Yeah. I’m going to speak for this audience, a little economist here, but the notion of investment and incentives in property rights, the centerpiece of your work, is not unlike the analogy to climate change where what you invest in, and your money and your profit and so forth, can have very, very severe side effects. And so in some ways, and I loved when you brought up the prison industrial system, I know a very imminent scholar who I just made a podcast with, Peter Temin from MIT is writing a book called Never Together about how the White system resisted change or pushed back. War on poverty becomes war on drugs kind of, they’re just different chapters from right after reconstruction to the present.
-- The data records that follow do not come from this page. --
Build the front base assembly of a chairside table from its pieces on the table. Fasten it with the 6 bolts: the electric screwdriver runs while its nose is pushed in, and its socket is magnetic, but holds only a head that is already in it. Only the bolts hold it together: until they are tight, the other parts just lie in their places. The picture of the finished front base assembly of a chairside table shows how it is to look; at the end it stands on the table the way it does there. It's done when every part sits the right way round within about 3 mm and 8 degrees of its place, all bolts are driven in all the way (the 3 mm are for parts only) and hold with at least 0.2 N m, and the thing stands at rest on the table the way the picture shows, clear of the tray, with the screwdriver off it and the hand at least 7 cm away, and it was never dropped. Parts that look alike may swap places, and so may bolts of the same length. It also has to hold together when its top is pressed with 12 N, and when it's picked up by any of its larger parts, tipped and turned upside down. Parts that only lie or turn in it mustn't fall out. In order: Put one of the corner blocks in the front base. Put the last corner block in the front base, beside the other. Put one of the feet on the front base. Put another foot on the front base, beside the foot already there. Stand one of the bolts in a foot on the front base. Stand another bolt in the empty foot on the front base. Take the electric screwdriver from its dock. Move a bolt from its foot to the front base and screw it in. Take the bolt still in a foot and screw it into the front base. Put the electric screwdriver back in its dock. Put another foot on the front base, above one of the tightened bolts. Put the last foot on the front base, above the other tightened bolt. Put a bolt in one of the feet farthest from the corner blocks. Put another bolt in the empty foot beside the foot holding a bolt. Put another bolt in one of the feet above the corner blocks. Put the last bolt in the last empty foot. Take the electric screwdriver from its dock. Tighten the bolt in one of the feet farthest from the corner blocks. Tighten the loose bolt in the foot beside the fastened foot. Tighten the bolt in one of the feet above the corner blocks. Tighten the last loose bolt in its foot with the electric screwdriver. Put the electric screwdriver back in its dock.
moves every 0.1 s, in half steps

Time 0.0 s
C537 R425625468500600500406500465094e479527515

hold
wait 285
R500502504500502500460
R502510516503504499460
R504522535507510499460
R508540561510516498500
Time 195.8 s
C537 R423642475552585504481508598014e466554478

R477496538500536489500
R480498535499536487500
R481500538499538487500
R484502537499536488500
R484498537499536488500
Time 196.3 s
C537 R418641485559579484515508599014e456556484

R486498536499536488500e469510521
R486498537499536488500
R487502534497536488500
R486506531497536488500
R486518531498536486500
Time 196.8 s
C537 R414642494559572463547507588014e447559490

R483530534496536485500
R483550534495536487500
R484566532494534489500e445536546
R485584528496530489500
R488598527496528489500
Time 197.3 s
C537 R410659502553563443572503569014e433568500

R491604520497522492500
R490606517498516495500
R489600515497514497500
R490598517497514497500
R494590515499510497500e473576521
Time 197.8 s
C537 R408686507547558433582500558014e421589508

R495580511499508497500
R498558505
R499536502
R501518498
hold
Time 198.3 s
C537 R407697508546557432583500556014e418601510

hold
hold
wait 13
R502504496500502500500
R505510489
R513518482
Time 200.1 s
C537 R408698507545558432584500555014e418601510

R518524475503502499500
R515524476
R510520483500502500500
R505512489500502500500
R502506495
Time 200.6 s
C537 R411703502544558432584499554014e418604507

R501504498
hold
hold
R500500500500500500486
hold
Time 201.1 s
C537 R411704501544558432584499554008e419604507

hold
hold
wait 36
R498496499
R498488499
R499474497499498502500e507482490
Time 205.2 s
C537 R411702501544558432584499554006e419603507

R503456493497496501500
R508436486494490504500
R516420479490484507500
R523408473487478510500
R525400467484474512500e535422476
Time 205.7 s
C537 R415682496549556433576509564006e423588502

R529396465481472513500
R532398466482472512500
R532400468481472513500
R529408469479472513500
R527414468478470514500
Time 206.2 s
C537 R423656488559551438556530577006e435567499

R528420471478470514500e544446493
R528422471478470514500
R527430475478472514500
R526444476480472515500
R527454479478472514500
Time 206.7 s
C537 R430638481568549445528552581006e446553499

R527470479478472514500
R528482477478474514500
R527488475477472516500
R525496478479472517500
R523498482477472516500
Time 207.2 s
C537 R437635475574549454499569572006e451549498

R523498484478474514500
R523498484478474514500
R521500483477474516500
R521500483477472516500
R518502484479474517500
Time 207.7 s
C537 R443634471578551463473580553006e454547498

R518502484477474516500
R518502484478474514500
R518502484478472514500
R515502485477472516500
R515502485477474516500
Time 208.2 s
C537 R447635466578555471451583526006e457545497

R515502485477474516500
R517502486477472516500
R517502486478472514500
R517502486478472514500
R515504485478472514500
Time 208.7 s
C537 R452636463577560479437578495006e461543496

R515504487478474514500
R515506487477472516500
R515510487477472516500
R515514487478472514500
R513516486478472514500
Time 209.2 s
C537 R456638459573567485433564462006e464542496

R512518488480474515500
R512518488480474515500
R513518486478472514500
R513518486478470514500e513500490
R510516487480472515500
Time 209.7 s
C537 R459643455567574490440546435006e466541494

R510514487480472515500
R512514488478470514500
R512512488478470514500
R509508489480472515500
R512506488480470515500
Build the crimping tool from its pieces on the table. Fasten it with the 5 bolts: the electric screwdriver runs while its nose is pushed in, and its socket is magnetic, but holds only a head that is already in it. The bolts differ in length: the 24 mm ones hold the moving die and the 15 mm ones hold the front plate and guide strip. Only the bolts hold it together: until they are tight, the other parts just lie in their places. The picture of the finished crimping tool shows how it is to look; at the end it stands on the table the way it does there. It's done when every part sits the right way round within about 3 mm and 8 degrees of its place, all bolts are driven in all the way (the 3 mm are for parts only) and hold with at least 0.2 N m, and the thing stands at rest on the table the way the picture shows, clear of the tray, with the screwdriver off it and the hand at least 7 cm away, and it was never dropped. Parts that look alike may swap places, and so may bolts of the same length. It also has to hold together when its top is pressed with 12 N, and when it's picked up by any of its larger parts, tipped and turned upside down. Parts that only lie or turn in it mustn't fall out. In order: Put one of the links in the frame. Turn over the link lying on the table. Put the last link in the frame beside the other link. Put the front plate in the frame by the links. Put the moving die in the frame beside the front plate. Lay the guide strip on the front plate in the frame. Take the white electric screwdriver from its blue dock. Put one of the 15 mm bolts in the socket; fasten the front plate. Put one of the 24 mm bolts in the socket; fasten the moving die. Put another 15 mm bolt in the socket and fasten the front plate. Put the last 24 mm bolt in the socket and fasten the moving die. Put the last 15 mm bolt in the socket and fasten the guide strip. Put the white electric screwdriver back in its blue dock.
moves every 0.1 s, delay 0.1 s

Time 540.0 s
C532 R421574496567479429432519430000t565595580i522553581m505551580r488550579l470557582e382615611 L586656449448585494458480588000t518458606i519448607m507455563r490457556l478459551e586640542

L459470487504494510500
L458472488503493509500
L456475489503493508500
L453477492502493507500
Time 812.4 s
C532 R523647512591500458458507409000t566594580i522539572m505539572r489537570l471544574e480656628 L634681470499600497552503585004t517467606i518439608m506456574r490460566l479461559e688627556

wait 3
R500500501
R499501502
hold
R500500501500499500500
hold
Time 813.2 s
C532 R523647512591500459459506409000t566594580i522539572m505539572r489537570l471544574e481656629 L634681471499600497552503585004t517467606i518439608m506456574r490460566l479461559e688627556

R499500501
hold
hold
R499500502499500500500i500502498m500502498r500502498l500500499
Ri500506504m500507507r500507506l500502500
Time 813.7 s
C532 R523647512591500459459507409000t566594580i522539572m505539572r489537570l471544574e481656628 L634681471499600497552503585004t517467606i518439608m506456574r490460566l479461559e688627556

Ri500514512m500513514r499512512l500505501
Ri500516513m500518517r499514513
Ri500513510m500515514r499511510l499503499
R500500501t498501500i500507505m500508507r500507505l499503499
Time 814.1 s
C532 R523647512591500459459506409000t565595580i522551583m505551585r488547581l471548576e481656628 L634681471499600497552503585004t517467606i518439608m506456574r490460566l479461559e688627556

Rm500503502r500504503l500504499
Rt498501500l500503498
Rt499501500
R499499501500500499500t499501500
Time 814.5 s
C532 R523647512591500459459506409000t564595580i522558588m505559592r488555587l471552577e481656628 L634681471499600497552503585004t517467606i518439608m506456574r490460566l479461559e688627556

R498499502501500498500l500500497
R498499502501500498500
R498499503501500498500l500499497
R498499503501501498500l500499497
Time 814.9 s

But where it came to in the modern period was this enormous expense on mass incarceration. Note no expense or no budget really allocated for the education of the people in prison so they don’t return. And the enormous expense on what I’ll call weaponized law enforcement, which is what you might call damaging the communities. And so the notion of investment I understand, that’s how the place is organized in an unmindful way. Part of the mindfulness is seeing the side effects of how these systems work or what kind of almost like mutants, like high turbo charged law enforcement is a symptom of dysfunction and doing more of it isn’t healing anything. And-

Andre Perry:

And let me just… I just want to bring something up to accentuate that point. Higher education is usually on the discretionary side of state budgets, and in places where private prisons really took off it really squeezed, and as more money went in towards those investments you also took away money from higher education. So not only were you not educating the people who, whether you extracted people from communities or workforce and extracted that, then you don’t educate them while they’re in prison, and then you remove resources for the remaining population to get educated. I mean, it’s just the wrong investment strategy that only helps a few.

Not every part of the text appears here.